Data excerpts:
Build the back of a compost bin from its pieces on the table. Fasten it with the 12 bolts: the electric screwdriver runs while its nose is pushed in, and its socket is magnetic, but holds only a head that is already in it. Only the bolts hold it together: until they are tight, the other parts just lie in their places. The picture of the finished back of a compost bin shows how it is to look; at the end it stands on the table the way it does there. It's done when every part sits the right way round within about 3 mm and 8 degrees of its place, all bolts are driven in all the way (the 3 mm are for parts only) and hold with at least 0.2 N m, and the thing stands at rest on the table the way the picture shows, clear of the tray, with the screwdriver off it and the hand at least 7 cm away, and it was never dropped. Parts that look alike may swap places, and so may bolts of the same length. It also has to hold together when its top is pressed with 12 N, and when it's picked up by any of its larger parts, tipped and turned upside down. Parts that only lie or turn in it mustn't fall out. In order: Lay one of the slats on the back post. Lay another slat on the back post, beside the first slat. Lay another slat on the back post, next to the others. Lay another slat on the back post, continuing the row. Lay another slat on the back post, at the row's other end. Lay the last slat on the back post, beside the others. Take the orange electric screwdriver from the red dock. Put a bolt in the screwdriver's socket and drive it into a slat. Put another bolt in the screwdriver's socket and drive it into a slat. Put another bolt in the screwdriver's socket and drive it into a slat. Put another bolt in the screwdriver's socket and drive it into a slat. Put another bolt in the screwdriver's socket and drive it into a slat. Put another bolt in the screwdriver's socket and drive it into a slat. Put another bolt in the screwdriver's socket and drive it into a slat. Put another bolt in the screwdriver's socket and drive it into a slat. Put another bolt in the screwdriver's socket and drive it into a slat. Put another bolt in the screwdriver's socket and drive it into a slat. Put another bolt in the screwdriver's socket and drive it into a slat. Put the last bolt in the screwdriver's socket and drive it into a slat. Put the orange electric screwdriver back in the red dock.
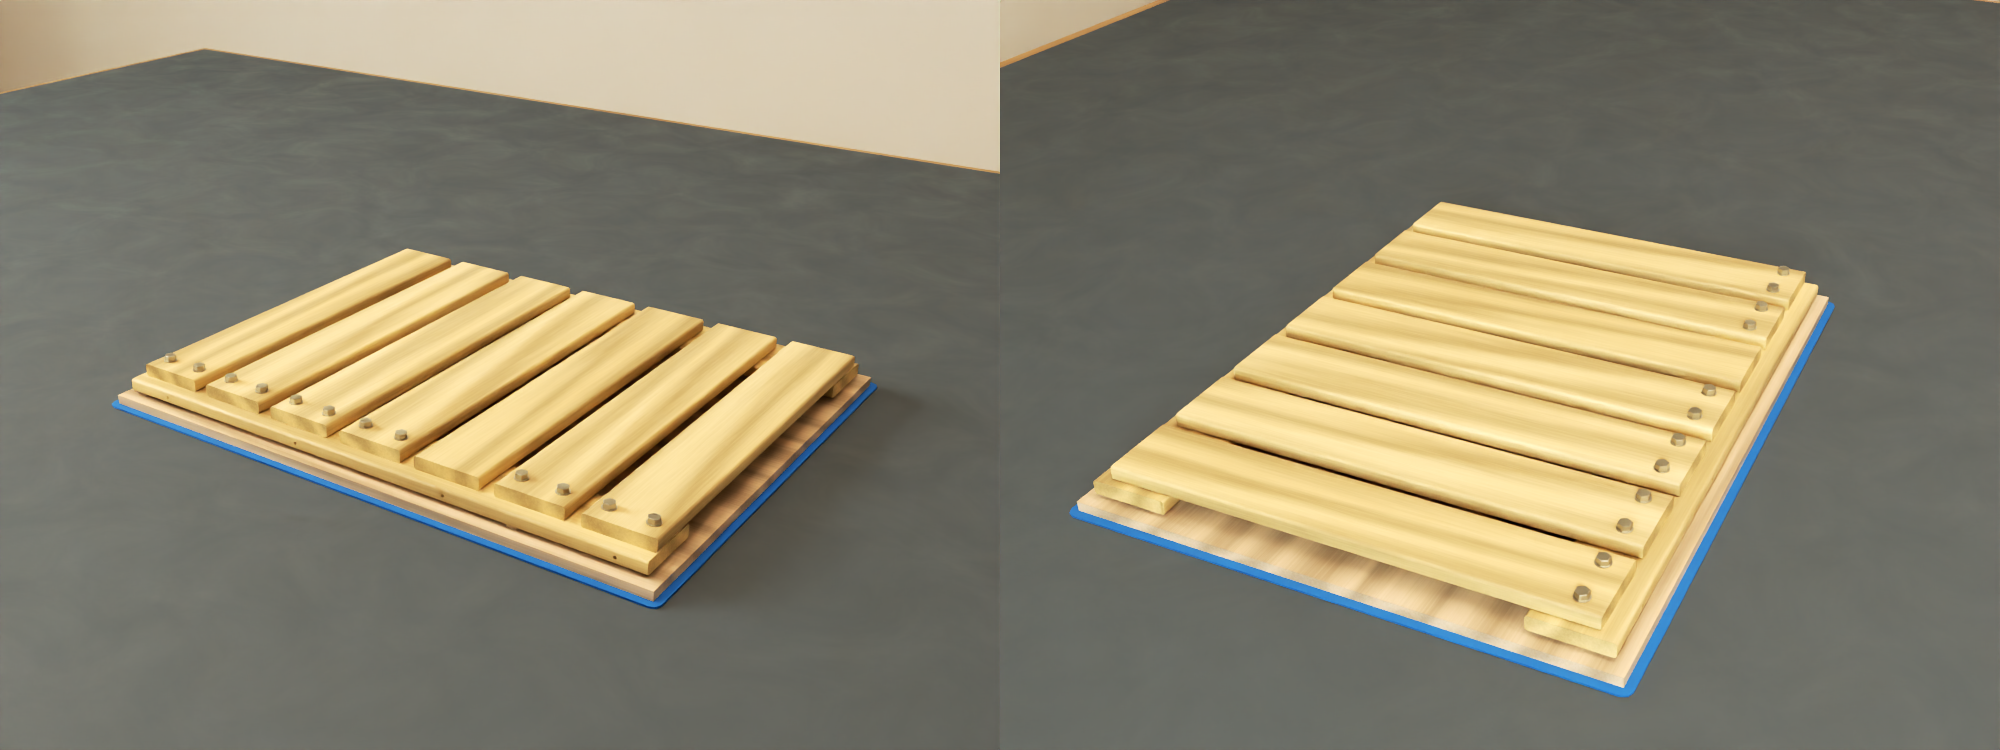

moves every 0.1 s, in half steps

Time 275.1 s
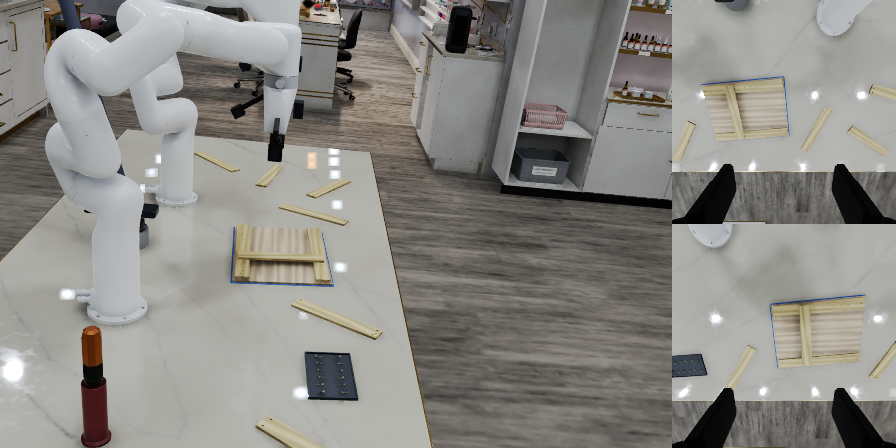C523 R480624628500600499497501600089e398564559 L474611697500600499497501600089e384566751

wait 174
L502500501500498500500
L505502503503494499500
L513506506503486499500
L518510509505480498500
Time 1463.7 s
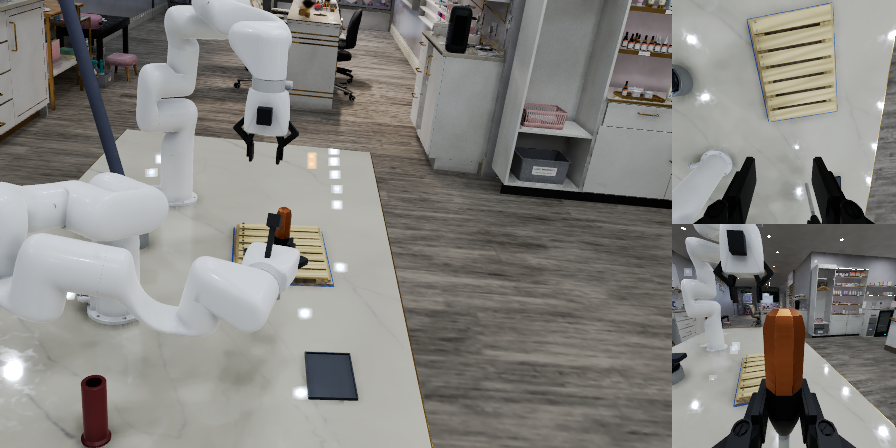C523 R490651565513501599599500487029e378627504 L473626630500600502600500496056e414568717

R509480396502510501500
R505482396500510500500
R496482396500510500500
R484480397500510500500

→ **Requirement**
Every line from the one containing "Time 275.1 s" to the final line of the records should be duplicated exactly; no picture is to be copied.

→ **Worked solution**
Time 275.1 s
C523 R480624628500600499497501600089e398564559 L474611697500600499497501600089e384566751

wait 174
L502500501500498500500
L505502503503494499500
L513506506503486499500
L518510509505480498500
Time 1463.7 s
C523 R490651565513501599599500487029e378627504 L473626630500600502600500496056e414568717

R509480396502510501500
R505482396500510500500
R496482396500510500500
R484480397500510500500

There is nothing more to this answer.